Get Started With Our Data Map Visualization Tool
Before we jump into the steps, we recommend using our Data Map Visualization Tool to help you get started on visualizing your data infrastructure. Open and make a copy of it. The visualization tool offers a high-level view of your data funnel — from data collection to creating dashboards. The tool is meant to help you think through key questions including:
- Who’s responsible for each aspect of the data process, including collecting data, managing data, analyzing data, and using data to inform decision-making
- What data’s being collected and how
- Where data’s being stored
- What are the outputs or metrics
- With whom are the different outputs or metrics shared and how are they used
- How your data benefits your organization (and team members’ individual work)
You can zoom in and out of the view of the tool above. If you want to make a copy and play with the tool, you can do that here.
The steps in the data map visualization tool correspond to the steps laid out in this section. We recommend that you fill out the visualization tool while reading the steps below. As you engage with the tool, involve your teammates (data managers, leadership, and organizers).

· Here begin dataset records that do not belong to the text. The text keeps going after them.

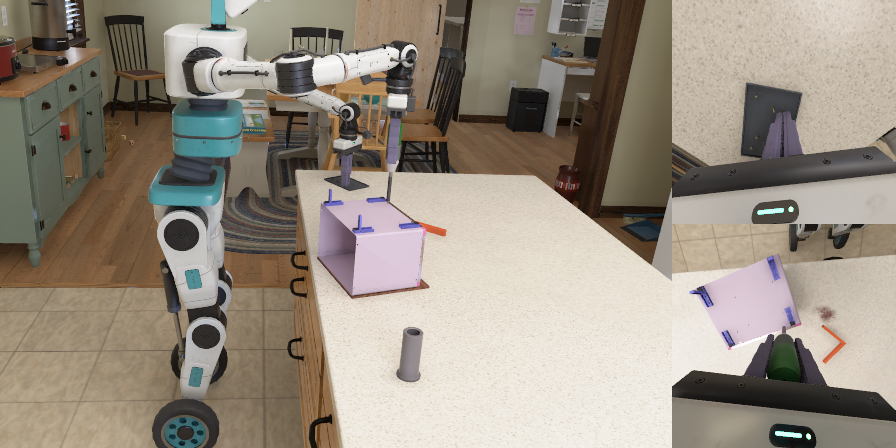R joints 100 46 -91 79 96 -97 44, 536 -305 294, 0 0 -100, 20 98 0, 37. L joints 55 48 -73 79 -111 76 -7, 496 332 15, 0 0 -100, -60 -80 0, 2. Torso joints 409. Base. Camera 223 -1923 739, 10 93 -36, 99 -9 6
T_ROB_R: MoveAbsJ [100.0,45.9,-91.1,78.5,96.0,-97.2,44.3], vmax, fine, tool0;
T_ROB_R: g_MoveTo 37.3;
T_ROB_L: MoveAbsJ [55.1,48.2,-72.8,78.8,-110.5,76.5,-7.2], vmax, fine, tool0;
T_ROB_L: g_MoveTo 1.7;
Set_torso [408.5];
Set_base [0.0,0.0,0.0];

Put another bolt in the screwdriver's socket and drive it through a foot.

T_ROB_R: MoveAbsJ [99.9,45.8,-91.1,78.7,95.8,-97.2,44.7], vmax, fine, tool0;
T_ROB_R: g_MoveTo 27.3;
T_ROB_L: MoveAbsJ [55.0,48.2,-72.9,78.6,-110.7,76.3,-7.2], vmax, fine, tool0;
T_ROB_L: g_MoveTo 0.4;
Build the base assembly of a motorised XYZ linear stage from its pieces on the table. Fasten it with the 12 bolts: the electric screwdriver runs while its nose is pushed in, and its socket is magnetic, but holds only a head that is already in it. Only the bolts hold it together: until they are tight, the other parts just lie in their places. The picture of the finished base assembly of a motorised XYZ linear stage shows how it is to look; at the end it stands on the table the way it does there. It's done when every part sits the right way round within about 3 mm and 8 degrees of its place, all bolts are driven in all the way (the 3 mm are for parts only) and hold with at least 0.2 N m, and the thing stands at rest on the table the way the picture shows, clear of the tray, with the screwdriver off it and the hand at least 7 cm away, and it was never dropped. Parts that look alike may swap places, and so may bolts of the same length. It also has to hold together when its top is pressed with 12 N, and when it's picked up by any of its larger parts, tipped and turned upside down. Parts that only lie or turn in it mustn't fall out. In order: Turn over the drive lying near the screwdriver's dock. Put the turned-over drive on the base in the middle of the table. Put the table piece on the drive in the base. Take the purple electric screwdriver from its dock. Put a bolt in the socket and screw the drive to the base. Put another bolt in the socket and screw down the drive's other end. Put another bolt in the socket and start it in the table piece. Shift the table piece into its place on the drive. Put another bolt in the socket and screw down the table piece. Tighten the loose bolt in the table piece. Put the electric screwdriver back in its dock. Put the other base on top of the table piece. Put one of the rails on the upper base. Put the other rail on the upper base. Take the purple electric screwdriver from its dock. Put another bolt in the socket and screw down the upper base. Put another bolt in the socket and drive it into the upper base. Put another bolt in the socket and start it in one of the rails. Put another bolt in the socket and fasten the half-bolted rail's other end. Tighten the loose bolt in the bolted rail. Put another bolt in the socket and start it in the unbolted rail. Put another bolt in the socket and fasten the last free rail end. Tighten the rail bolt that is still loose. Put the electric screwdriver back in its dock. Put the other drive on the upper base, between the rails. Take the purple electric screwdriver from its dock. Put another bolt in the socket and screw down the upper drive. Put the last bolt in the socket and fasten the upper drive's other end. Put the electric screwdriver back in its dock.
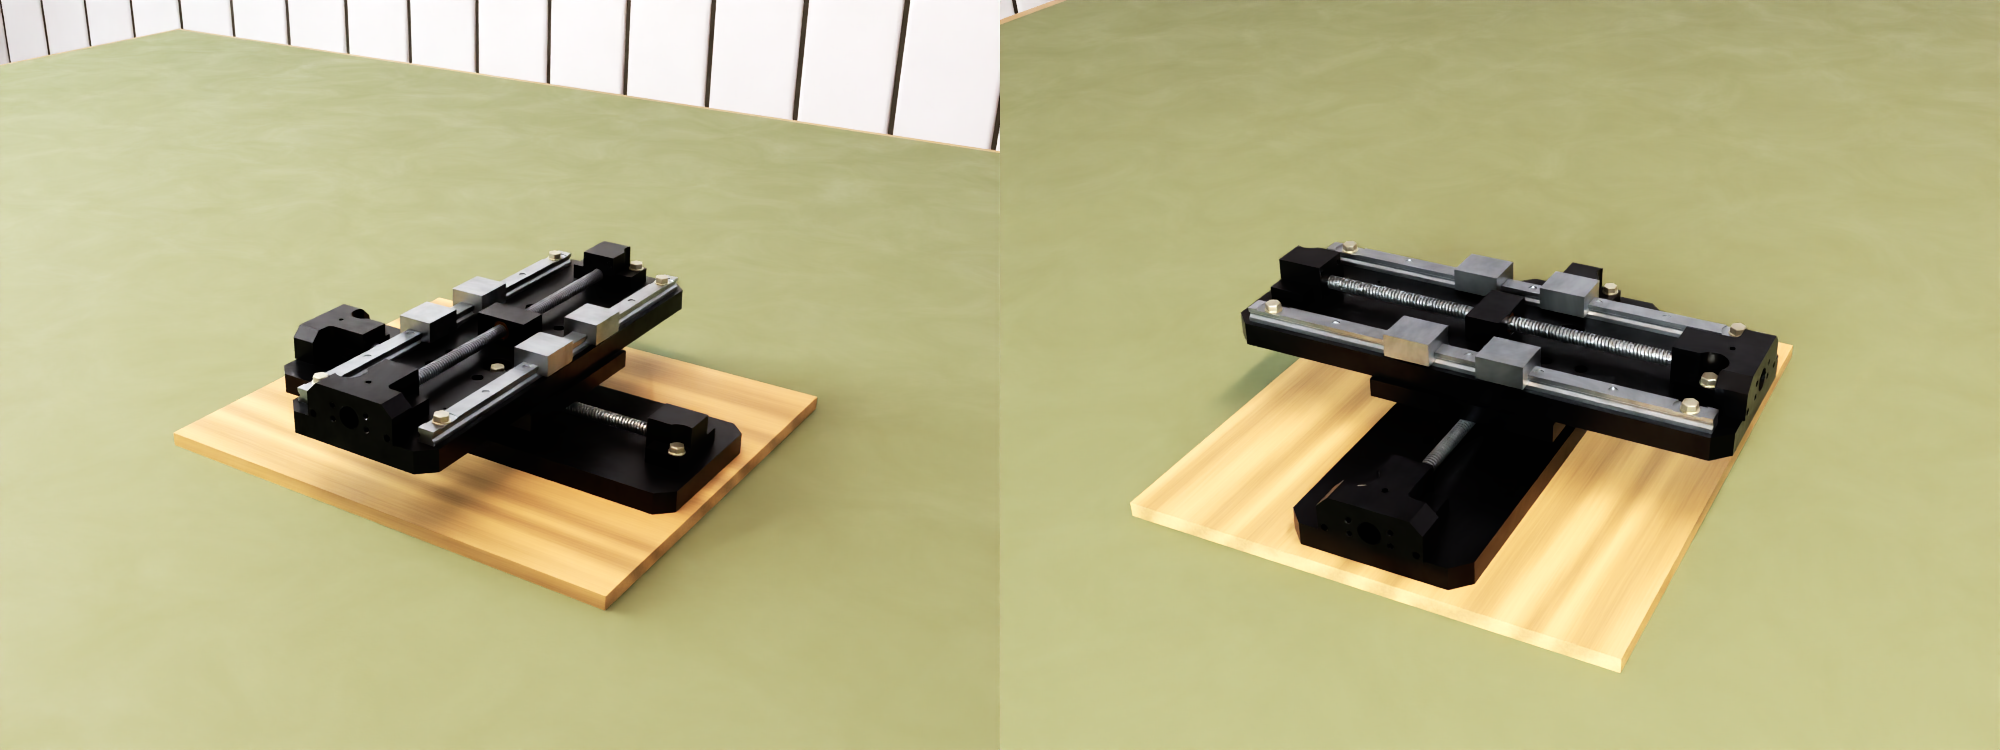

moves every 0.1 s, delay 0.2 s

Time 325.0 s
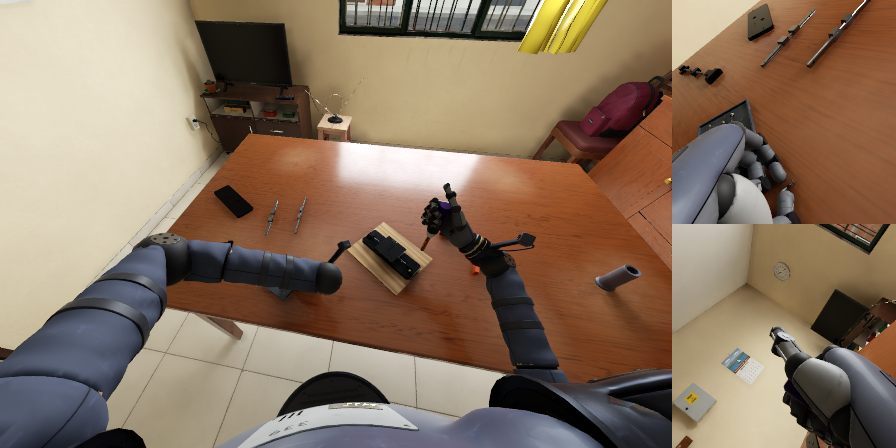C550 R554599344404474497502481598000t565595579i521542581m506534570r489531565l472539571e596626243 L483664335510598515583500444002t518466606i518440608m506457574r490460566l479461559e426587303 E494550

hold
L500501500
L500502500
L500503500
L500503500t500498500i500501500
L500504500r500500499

They may flag items that you missed and vice versa.
We think you’ll get more out of this section while using the tool, but you can also proceed without it. You can still find helpful context and considerations in this section as you plan your data infrastructure.
Step 1: Identify What Data to Collect and Who’s Collecting It
You’ve defined the roles on your ladder of engagement and selected metrics that reflect the relationships your organization is building. In this first step of sketching your data infrastructure, you’ll identify the data that supports those metrics and who’s responsible for collecting that data. In the Data Map Visualization Tool, take a look at Step 1 on the map. You’ll see that the “Front-End Data Collection” column and the green boxes next to it come pre-filled with some ideas of data to collect and who collects it. These are just examples – they’re not meant to be prescriptive. Edit the list to make it work for your organization. Below are some considerations.
What data are you collecting?
Base your data on the roles you’ve defined and the metrics you’ve selected. You’ll want to collect data that reflects the “observed actions” you listed for each role in your ladder of engagement (see “Developing Metrics” section). For example, if you define a leader as “Someone who has completed leadership training and conducted a one-on-one,” you’ll need to collect data on whether a person completed each component of your leadership training program, as well as whether they’ve conducted a one-on-one. Make sure you include this data in the “Front-End Data Collection” column of your Data Infrastructure Map.
You’ll also want to identify your organization’s “evergreen data.” Evergreen data are basic, common pieces of data that base-building organizations collect every time they engage with members of their base. They include things like volunteer information (e.g., name, contact information, issue interests), event information (e.g., event name, organizer name(s), event type, estimated attendance), one-on-one information (e.g., contact’s name, contact information, organizer’s name, meeting notes), etc. In the Data Map Visualization Tool, much of the pre-filled data in the “Front-End Data Collection” column are examples of evergreen data. Start with that list of common evergreen data. Then, add any additional data that will help you do your work. Feel free to remove data that doesn’t serve your team.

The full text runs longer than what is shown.